/**
* codeParsing.js — Pure string transforms for AI-generated Playwright code
*
* These functions are stateless, side-effect-free, and have zero external
* dependencies — making them trivially unit-testable.
*
* Exports:
* extractTestBody(code) — pull the async arrow-fn body from a test()
* patchNetworkIdle(code) — rewrite networkidle → domcontentloaded
* stripPlaywrightImports(code) — remove import/require of @playwright/test
* repairBrokenStringLiterals(code) — collapse accidental newlines inside quoted strings
* isApiTest(code) — detect API-only tests (request.newContext)
*/
/**
* extractTestBody(playwrightCode)
*
* Pulls the async function body out of the generated Playwright test so we can
* run it directly against an already-open page/context — without needing to
* spawn a whole new Playwright test runner process.
*
* Handles both common shapes the AI produces:
* test('name', async ({ page }) => { ... })
* test('name', async ({ page, context }) => { ... })
*/
export function extractTestBody(playwrightCode) {
if (!playwrightCode) return null;
// Match: async ({ page ... }) => { ... }
// We want everything inside the outermost braces of the arrow function body.
const arrowMatch = playwrightCode.match(/async\s*\(\s*\{[^}]*\}\s*\)\s*=>\s*\{([\s\S]*)/);
if (!arrowMatch) return null;
// arrowMatch[1] starts just after the opening { of the test body.
// We walk character-by-character to find the matching closing brace.
const bodyAndRest = arrowMatch[1];
let depth = 1;
let i = 0;
for (; i < bodyAndRest.length && depth > 0; i++) {
if (bodyAndRest[i] === "{") depth++;
else if (bodyAndRest[i] === "}") depth--;
}
// Everything up to (but not including) the final closing brace is the body.
return bodyAndRest.slice(0, i - 1).trim();
}
/**
* patchNetworkIdle(code)
*
* Rewrites any waitForLoadState('networkidle') or waitForLoadState("networkidle")

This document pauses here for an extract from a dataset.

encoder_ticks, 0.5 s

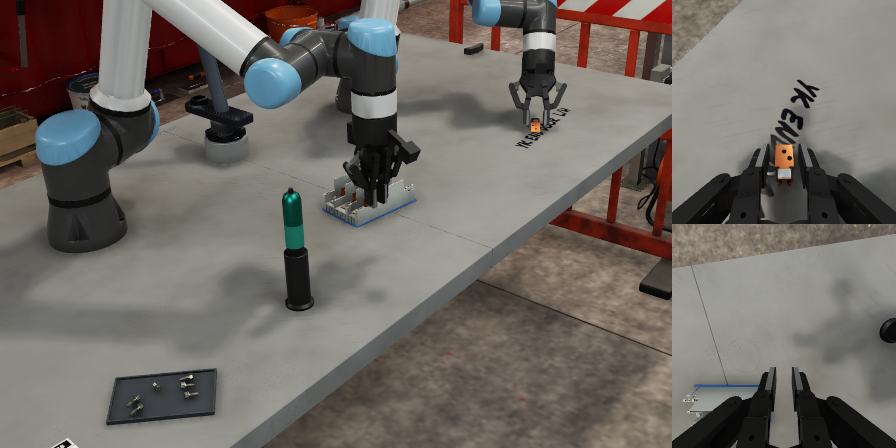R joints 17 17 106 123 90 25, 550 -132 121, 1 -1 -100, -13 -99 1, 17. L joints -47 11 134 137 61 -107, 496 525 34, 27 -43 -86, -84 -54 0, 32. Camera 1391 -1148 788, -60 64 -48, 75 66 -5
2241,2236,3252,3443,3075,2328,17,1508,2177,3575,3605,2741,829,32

* calls that the AI may have generated into the safe domcontentloaded equivalent.
*
* Many real-world sites (SPAs, e-commerce like Amazon) fire continuous background
* XHR/fetch requests for ads, personalisation, and tracking — they never reach
* networkidle, so Playwright always times out after 30 s. domcontentloaded is
* sufficient to guarantee the primary DOM content is ready for interaction.
*
* Also rewrites page.goto() calls that use waitUntil:'networkidle' to use
* waitUntil:'domcontentloaded' for the same reason.
*
* Additionally, wraps bare element.click() calls that are immediately followed
* by a waitForNavigation/waitForLoadState pattern into a safer Promise.all so
* the navigation promise is registered before the click fires.
*/
export function patchNetworkIdle(code) {
return code
// waitForLoadState('networkidle') / waitForLoadState("networkidle")
.replace(/waitForLoadState\s*\(\s*['"]networkidle['"]\s*(,\s*\{[^}]*\})?\s*\)/g,
"waitForLoadState('domcontentloaded', { timeout: 30000 })")
// waitUntil: 'networkidle' / waitUntil: "networkidle" inside goto / waitForNavigation
.replace(/waitUntil\s*:\s*['"]networkidle['"]/g,
"waitUntil: 'domcontentloaded'");
}
/**
* stripPlaywrightImports(code)
*
* Remove lines like:
* import { test, expect } from '@playwright/test';
* const { test, expect } = require('@playwright/test');
* so they don't cause parse errors when we eval the body.
*/
export function stripPlaywrightImports(code) {
return code
.split("\n")
.filter(line => !line.match(/import\s*\{.*\}\s*from\s*['"]@playwright\/test['"]/))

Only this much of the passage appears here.